Probably the kids should be designing the website itself.
But the schools are so busy focussing on exam results and league-tables that 
anything which doesn't contribute towards their targets tends to get 
overlooked, and their websites are basically online brochures designed to sell 
the school to outsiders, instead of ways of promoting creativity within the 
school and a sense of community and identity. Anything which doesn't fit into 
the curriculum is getting shoved to one side, and the schools are basically 
starting the process of alienation which for most people will dominate their 
adult lives - the separation between what you really are and really want to do 
one the one hand, and what you are obliged to do in order to fit into society 
on the other - the dividing up of existence into a working life which is 
unfulfilling but earns you the money you need to survive, and a private life or 
"leisure time" where you spend your earnings as a consumer trying to buy back 
some of the personal fulfillment of which you
have been deprived during your working hours. 
 
Our idea of creativity and people getting a chance to show their talents is 
something like "The X Factor" or " Britain 's Got Talent" - programmes which 
are basically all about trying to find inviduals who fit into pre-existent 
entertainment industry moulds, rather than people who can really do something 
new and original.

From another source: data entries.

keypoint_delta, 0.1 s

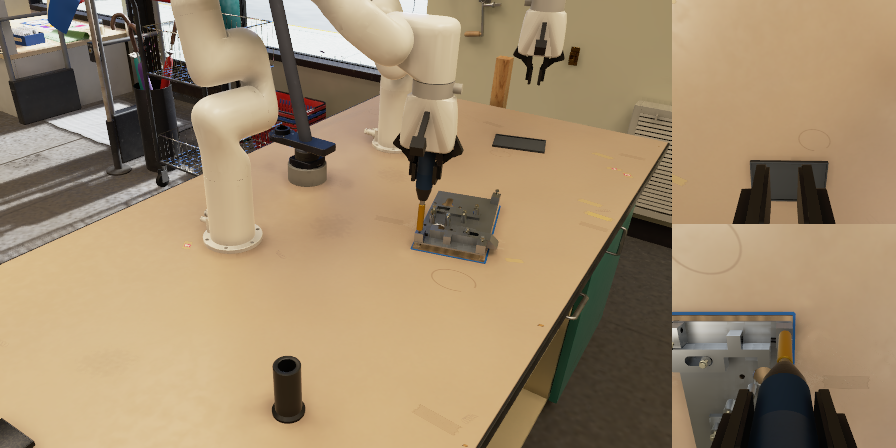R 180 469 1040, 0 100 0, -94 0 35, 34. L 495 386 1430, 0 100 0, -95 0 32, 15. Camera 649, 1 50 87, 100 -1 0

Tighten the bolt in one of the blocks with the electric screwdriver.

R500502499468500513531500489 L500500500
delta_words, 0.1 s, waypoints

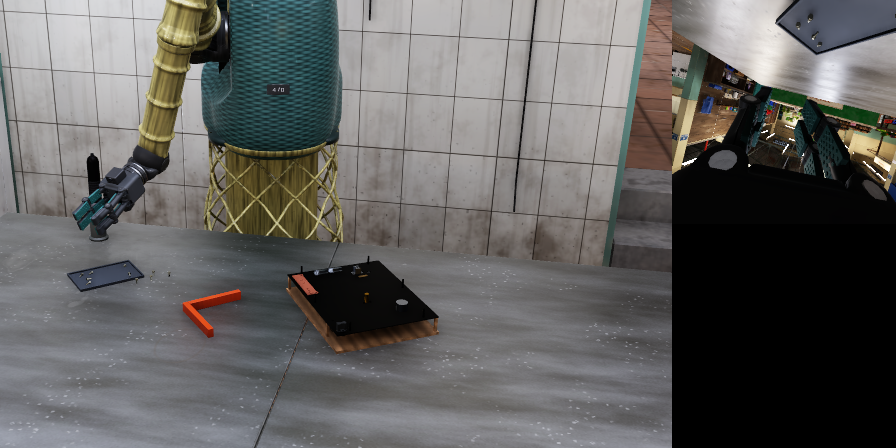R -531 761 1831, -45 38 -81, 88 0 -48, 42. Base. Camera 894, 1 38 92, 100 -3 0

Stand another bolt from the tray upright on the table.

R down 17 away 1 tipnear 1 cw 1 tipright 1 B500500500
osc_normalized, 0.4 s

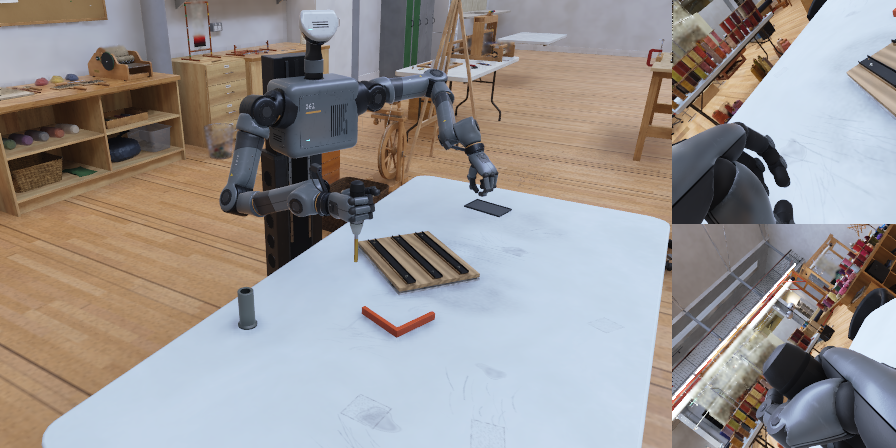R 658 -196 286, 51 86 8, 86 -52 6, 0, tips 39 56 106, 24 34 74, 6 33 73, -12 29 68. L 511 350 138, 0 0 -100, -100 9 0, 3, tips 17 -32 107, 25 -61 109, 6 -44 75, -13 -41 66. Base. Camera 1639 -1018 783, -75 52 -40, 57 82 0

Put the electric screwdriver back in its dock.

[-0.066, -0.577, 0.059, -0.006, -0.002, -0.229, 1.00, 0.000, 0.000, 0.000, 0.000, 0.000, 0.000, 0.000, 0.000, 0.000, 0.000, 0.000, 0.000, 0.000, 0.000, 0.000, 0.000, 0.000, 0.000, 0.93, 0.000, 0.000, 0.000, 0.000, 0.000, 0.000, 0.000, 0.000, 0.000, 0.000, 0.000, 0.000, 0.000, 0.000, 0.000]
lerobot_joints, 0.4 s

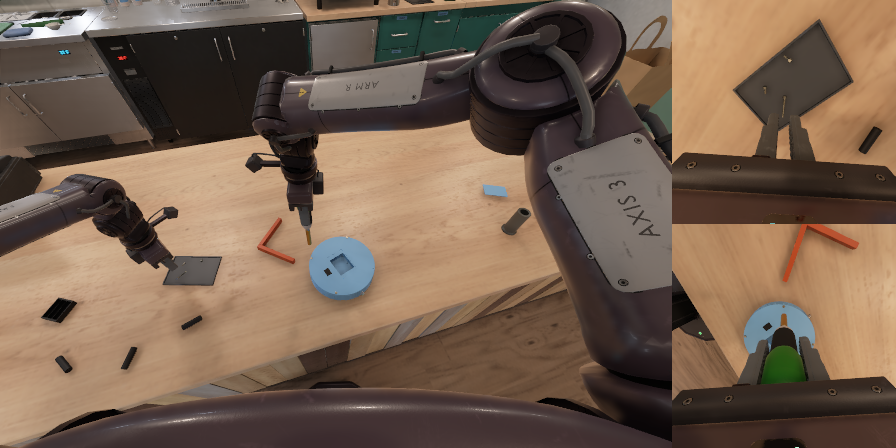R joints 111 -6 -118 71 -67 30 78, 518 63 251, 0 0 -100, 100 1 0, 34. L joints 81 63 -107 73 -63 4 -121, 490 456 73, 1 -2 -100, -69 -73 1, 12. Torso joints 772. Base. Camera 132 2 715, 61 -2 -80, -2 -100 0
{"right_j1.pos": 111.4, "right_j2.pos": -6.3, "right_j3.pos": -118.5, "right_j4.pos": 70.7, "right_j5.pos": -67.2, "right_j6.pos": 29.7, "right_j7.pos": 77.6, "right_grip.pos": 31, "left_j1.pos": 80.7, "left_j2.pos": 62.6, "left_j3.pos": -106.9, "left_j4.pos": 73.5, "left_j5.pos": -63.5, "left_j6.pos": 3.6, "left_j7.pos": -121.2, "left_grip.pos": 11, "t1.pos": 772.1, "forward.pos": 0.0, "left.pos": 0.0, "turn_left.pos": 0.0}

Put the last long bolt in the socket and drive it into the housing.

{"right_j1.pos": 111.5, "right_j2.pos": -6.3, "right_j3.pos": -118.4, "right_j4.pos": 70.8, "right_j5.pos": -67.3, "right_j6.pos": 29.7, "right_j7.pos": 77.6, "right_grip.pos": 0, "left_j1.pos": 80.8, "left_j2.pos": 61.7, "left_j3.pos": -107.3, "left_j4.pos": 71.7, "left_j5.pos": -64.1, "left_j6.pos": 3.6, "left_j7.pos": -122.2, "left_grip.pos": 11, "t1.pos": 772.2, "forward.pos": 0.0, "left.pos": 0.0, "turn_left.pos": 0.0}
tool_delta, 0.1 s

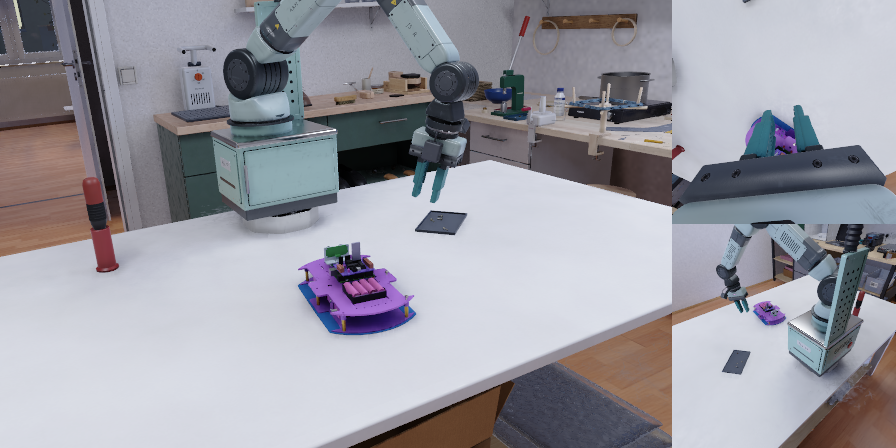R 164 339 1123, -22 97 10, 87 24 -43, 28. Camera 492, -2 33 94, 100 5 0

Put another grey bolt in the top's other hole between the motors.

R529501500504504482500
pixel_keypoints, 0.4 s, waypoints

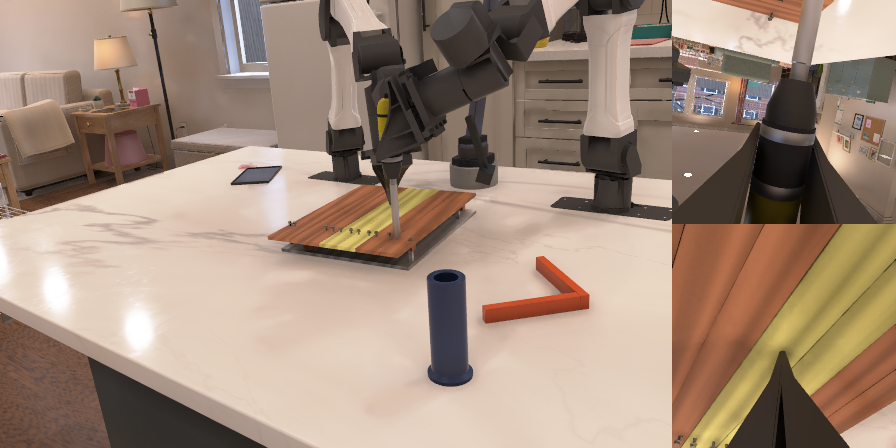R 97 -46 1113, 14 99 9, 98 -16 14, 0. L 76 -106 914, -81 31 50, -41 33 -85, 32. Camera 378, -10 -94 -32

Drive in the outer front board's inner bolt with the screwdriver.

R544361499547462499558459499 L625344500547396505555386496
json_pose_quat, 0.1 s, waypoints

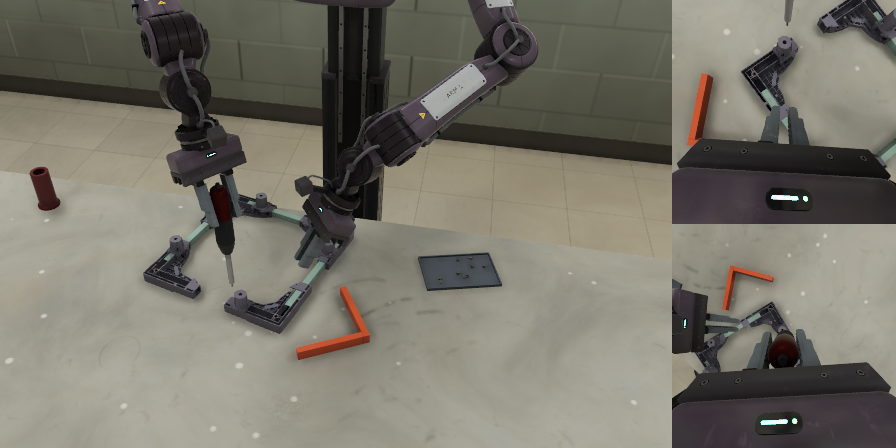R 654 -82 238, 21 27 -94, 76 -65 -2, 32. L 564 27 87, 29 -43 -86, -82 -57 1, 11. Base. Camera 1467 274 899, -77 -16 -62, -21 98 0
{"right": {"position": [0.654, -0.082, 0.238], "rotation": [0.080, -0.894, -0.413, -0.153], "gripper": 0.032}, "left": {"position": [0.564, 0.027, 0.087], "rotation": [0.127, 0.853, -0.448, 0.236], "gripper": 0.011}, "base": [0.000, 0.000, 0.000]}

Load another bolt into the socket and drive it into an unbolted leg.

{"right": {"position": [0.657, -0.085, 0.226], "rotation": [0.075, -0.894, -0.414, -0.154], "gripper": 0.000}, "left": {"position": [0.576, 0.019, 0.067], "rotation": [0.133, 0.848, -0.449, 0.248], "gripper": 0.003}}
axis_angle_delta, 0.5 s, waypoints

A top-down view of talent, instead of a bottom-up one. It's 
like teaching people how to use Microsoft Word instead of teaching them the 
principles of word processing and how they could create their own software if 
they wanted to. It's a whole vision of society where you have to fit into a 
mould in order to get anywhere, rather than being able to create your own 
alternative way of doing things.
This is exactly where the big corporations want us to be, of course - they want 
us to be passive consumers gobbling up their products, not creative 
self-empowered individuals or collectives, coming up with our own alternatives. 

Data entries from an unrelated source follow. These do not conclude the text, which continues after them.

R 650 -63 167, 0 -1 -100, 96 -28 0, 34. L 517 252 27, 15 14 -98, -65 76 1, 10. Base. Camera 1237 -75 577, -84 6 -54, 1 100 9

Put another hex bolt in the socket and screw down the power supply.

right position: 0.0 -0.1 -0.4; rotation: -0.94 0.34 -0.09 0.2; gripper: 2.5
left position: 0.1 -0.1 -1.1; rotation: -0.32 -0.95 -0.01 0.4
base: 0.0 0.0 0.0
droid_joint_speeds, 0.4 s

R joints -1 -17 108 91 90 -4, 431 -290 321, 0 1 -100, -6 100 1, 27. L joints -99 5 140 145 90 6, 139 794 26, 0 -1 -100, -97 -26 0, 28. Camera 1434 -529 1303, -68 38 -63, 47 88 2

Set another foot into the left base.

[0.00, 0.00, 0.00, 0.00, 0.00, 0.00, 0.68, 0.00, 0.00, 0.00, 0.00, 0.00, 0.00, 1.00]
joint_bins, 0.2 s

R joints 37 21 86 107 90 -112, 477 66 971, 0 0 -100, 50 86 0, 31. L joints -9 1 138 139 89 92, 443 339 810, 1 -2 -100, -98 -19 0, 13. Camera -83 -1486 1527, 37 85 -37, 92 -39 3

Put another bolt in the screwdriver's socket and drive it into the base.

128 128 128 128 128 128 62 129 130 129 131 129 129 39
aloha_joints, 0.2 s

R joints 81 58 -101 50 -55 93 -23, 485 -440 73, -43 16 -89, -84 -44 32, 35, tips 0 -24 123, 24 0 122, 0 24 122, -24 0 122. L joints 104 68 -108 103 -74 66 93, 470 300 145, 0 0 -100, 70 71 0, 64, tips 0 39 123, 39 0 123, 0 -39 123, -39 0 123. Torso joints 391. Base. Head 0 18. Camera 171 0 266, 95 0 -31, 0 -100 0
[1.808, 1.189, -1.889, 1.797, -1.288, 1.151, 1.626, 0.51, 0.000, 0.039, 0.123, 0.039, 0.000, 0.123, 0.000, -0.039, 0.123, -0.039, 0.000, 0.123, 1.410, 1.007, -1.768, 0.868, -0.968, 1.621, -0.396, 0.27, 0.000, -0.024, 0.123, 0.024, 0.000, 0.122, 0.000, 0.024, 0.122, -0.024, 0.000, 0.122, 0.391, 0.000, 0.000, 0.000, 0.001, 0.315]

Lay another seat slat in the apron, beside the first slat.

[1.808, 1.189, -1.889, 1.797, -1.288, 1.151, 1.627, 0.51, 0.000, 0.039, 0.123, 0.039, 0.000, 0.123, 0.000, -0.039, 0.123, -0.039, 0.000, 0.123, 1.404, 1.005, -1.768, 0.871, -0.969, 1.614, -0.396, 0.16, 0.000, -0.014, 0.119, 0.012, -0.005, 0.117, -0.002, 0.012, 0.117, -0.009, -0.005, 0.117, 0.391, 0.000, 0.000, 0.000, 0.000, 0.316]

We tend to demonise the big corporations and assume that they're deliberately 
conspiring to crush the little people, whereas in fact if you talked to the 
people who work in those corporations they're probably not really monsters at 
all, and they'd probably protest that all they're trying to do is the best job 
they can for the businesses they work in. I daresay Steve Jobs and Bill Gates 
saw themselves as good guys, not bad guys. But modern capitalism tends towards 
big corporations and mass-marketing techniques - a process which has only been 
enhanced by the power of the internet and the web - and the end result is that 
ordinary people have to live their lives amongst the consequences of global 
marketing events with which they have
no engagement and over which they have no control. It seems to me that there's 
a direct relationship between the process of alienation which begins in our 
schools and the situation portrayed in the "7 year old does what CNN can't" 
video - a situation in which the "little people" are driven to protesting on 
street corners while the banks, the corporations and the governments dismantle 
parts of the social fabric in an attempt to repair the financial disasters 
they've created themselves.

 
So yes, teach people code: but what you really need to teach them is what code 
symbolises: how to get under the skin of a system, be it a piece of software or 
a social organisation - how to pull up the hood and fiddle about with the 
engine, how to get your hands dirty, get involved, participate, don't accept 
things as you find them, try to build your own alternative.